In these the operation of a GET on an item is not so well defined.

Indeed, you ask, rightly, how should the server know what information to 
send if I ask not for a document, but for a node?
In these systems it is natural to not use a hash, after all, there is no document,
and so no document URI.
In these systems we currently use 303.  (I wish we had a 209 or something as 303 is a terrible
waste of roundtrips). Of course one can access thee things using SPARQL, which resolves the question.
but suppose a client doesn't know a lot about the graph, and just wants to ask 
about the item itself?

In these systems, though, problem that the server doesn't know what to send has not 
gone away, it has reappeared in a different form. The server,looking at a random
node in a random graph, has to guess what the clients wants to know.
This is the same as the SPARQL DESCRIBE problem of course.
In fact, in many cases, giving the client the immediate arcs but recursively
including those on unidentified bnodes will actually result in a graph of reasonable size.
My favorite describe algorithm. 
But you probably want to have a limit on that in a real system containing arbitrary graphs.

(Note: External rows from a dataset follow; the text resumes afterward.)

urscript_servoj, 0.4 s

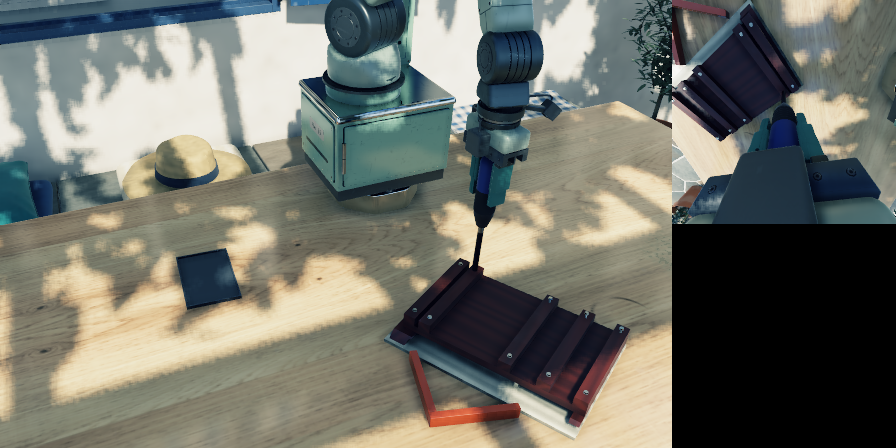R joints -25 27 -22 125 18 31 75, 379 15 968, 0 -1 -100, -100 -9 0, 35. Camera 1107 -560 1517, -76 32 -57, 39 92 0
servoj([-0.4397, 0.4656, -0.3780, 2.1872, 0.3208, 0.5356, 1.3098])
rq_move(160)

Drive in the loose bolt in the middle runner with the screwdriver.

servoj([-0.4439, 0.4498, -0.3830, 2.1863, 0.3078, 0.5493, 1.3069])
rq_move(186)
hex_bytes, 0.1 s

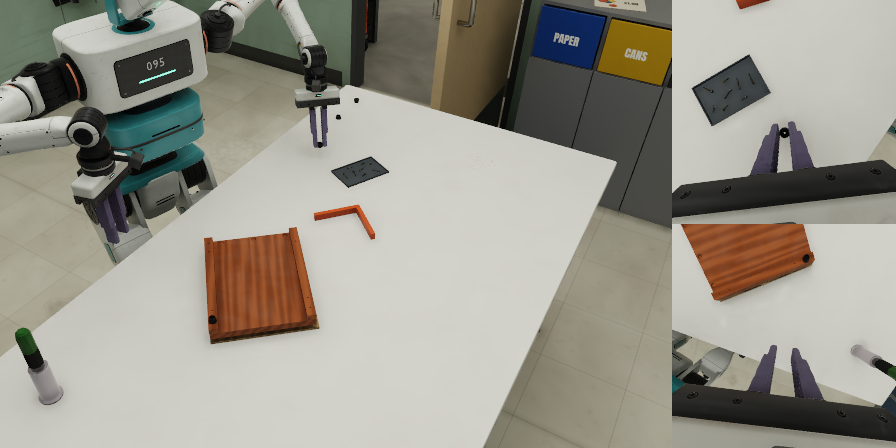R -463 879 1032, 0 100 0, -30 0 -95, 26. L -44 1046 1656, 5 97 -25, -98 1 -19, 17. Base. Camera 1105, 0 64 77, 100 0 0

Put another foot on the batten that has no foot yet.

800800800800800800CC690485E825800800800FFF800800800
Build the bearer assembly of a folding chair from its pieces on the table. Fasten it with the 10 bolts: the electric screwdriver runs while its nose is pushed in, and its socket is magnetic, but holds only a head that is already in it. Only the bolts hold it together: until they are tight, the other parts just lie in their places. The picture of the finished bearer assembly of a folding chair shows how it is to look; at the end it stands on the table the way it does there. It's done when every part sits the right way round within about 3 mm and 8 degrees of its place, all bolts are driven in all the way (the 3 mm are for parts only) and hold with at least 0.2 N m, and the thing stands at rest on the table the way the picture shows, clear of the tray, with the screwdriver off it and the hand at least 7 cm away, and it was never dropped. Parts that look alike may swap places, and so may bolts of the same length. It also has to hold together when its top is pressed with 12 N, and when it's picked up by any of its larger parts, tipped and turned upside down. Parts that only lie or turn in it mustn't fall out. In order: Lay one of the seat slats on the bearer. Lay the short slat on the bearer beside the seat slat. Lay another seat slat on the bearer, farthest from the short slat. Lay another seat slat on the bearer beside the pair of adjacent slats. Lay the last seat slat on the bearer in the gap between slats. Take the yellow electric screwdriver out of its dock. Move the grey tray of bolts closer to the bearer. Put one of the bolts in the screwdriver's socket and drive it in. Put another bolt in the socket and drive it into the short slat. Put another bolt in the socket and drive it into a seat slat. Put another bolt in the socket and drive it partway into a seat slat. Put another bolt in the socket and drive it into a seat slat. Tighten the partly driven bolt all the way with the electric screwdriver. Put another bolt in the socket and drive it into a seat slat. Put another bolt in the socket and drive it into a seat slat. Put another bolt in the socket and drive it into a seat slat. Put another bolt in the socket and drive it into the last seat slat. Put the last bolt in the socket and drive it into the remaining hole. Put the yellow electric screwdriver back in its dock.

Now technically on the web, you 
can use hash URIs fine here, where they are of the form  /id13498579#it
and the document /id13498579 contains the data just about id13498579#it

So there is a virtual document, the result of doing
a SPARQL DESCRIBE id13498579#it query, whose URI is  /id13498579 .
This is actually useful as even if the server doesn't have a document concept,
other people do and someone can annotate it to say whether they trust it, etc.
I assume the only issue with that is it looks ugly. 


So *my* summary of why people don't like hash URIs would be that while 
for the first sort of system they seem natural, for the second they look ugly. 
  Which is not an insignificant issue!! It makes code which generates them more complicated.  It makes it more difficult for people to remember, and so on.

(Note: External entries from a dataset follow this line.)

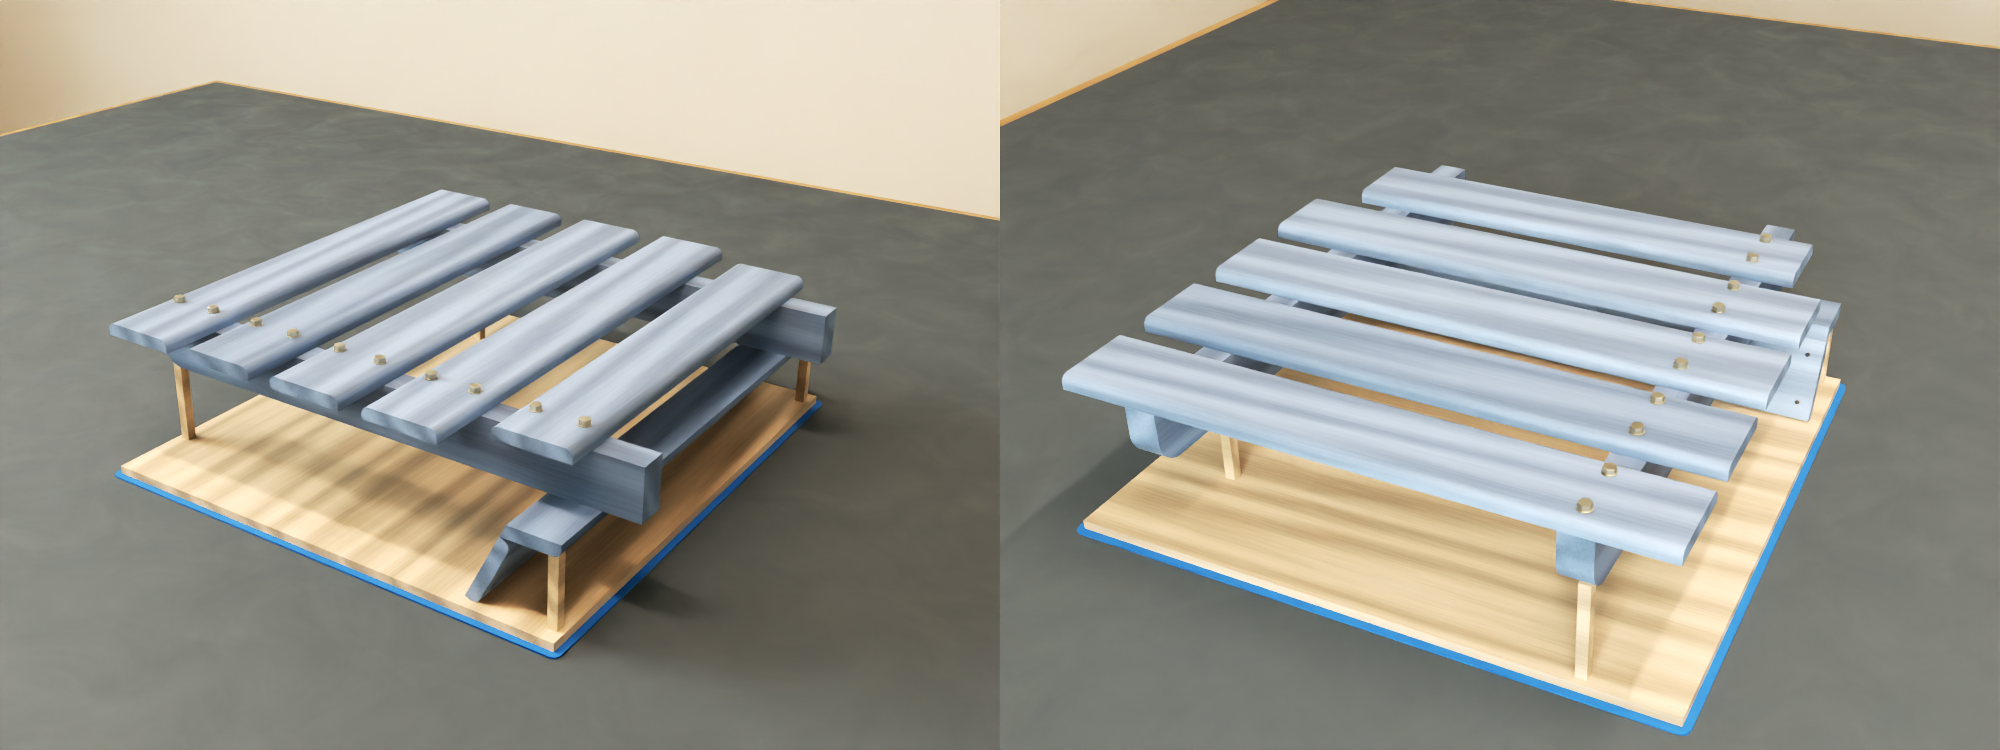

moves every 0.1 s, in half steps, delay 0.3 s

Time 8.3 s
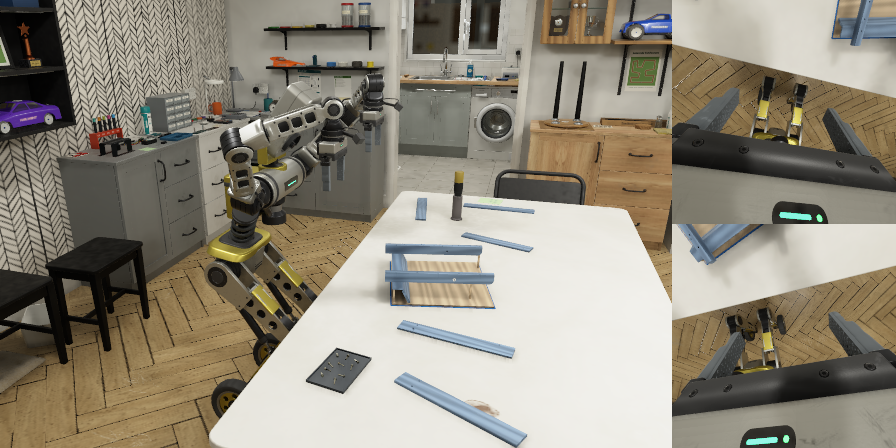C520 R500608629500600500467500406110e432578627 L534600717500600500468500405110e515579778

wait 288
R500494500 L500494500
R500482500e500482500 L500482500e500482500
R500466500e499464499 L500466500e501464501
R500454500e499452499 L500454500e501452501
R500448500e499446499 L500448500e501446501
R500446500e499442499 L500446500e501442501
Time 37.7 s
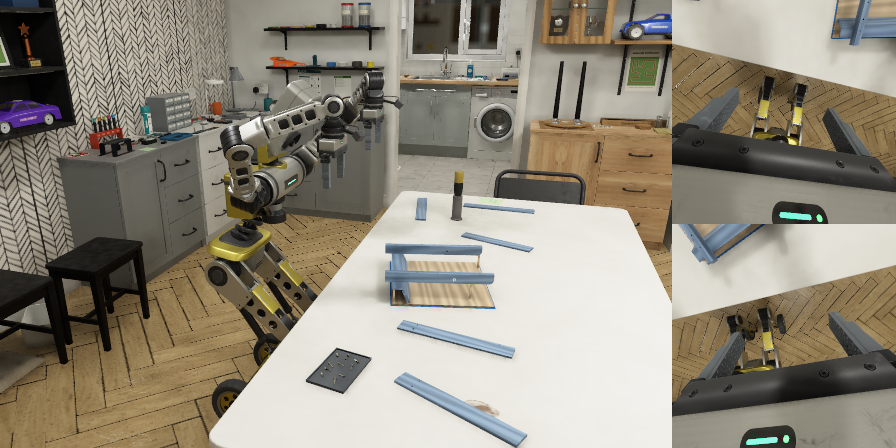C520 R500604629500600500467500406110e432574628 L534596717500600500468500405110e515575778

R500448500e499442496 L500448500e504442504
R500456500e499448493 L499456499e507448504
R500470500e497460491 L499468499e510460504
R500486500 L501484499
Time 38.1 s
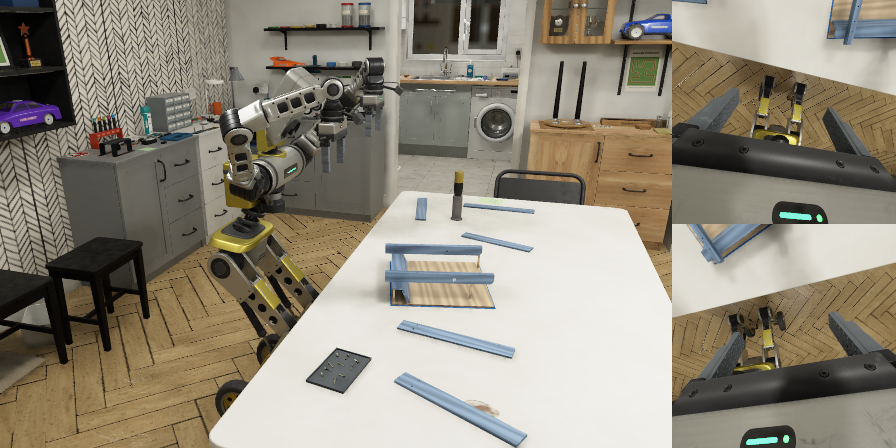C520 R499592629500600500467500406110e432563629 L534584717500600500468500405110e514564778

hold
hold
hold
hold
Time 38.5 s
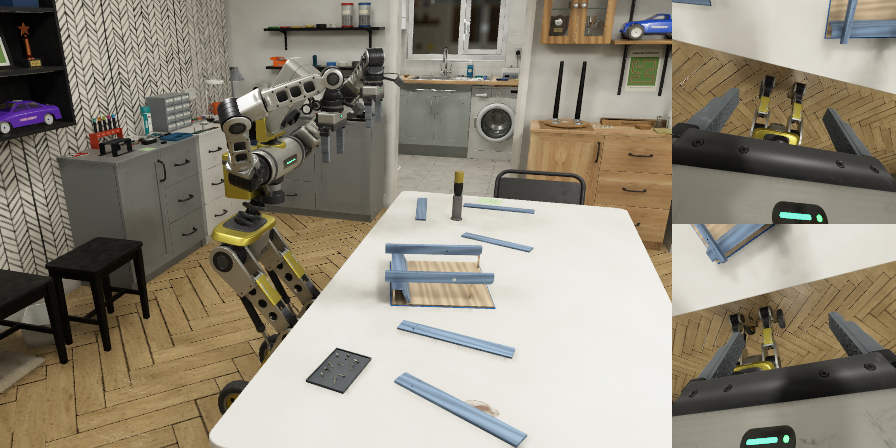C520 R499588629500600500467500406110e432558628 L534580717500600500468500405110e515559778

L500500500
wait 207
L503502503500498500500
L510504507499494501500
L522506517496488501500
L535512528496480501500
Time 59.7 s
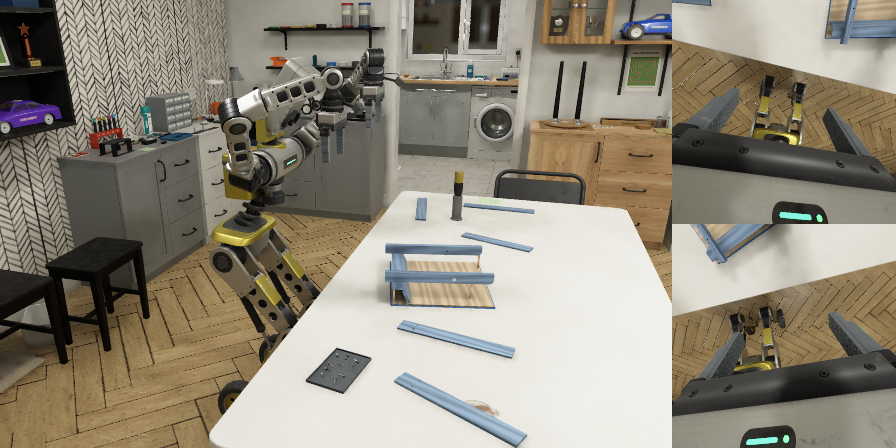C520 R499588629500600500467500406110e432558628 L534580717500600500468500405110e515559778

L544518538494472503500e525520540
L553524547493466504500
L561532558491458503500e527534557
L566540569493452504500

> If you're storing data for that URI in a database you have to key it against the hashless version of the URI along with all other URIs that share that hashless part.

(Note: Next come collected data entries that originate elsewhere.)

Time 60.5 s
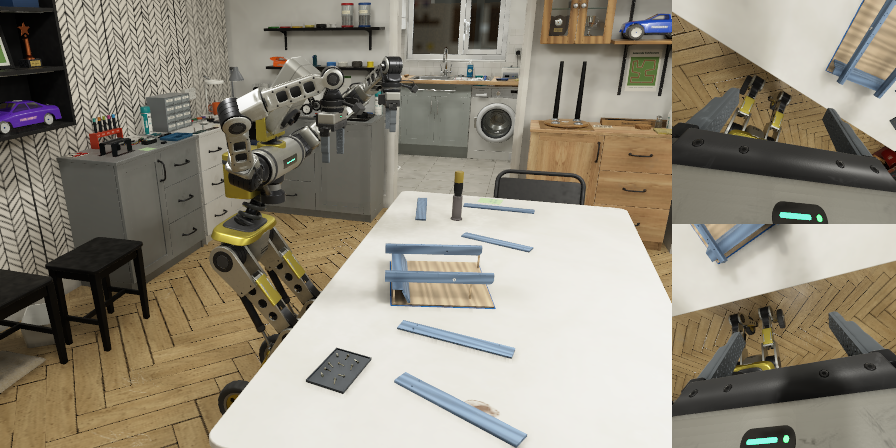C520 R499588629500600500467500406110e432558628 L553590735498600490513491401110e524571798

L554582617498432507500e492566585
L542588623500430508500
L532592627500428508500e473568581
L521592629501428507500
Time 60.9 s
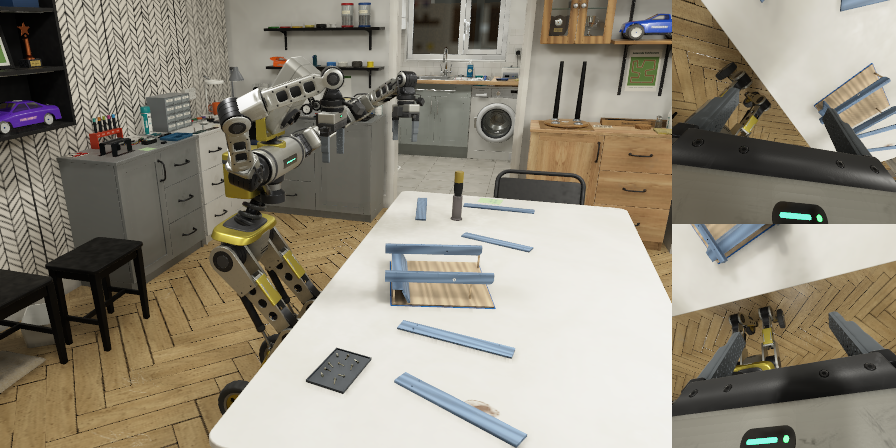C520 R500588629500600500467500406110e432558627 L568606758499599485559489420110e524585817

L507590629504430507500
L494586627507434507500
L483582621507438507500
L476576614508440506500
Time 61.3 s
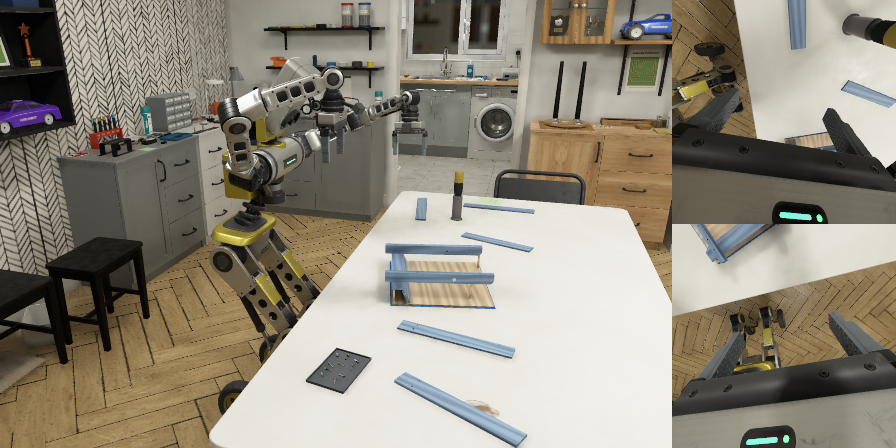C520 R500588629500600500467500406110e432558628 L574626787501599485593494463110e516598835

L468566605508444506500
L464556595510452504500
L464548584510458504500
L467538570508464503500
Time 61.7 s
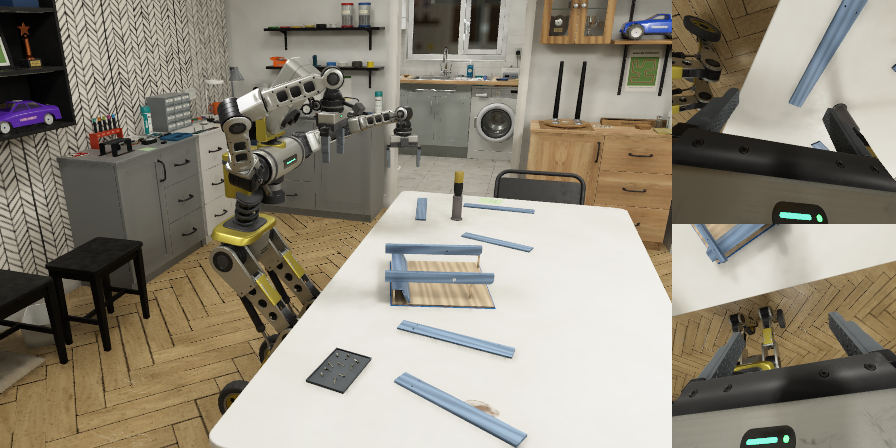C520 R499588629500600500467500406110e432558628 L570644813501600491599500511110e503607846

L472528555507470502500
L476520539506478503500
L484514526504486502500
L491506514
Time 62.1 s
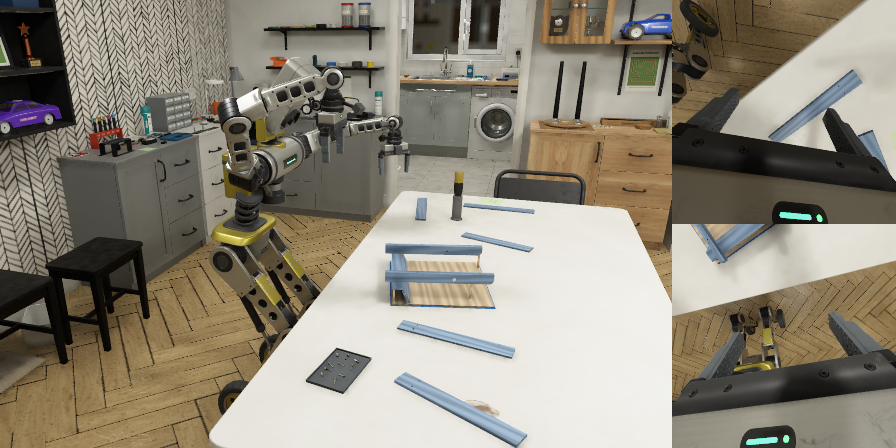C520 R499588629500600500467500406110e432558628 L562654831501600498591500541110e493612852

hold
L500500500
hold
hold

No, you can just generate the hash uri of the form table6/id-821374#it where the #it is a
constant addition. You don't have to store the relationship in your table.
 

> Also the server can't log accesses to the full URI which means you don't get accurate analytics.
> 

With the #it method above it can as there is a 1-1 correspondence.

> 3) You can't use HTTP headers or status codes to refer to a hash URI. For example you can't 404 a hash URI or redirect it.

With the #it method above it can as there is a 1-1 correspondence.
> 
> 4) The role of the fragment is changing in modern web development practice. Its becoming a bearer of state and/or part of the interaction architecture of an application. See #! URLs or javascript techniques for tabbed pages.

The fact that people are building on the fragid in one way doesn't mean we shouldn't 
also build on it in this way.

> 
> Ian
> 


Tim

[1] "The residential status of a person is decided under two different Acts, one under Income Tax Act, 1961, ( I.T. Act) and another under Foreign Exchange Regulation Act, 1973 (FERA). The concept of Non-Resident under FERA is different as compared to that under Income Tax Act. Under Income Tax Act, the residential status of a person is determined on the basis of number of days he stays in India whereas under FERA, it is the intention of a person to be in India or outside India would be an important factor determining his residential status." - http://www.vakilno1.com/nri/taxation/definitions.htm
Received on Friday, 2 September 2011 19:41:41 UTC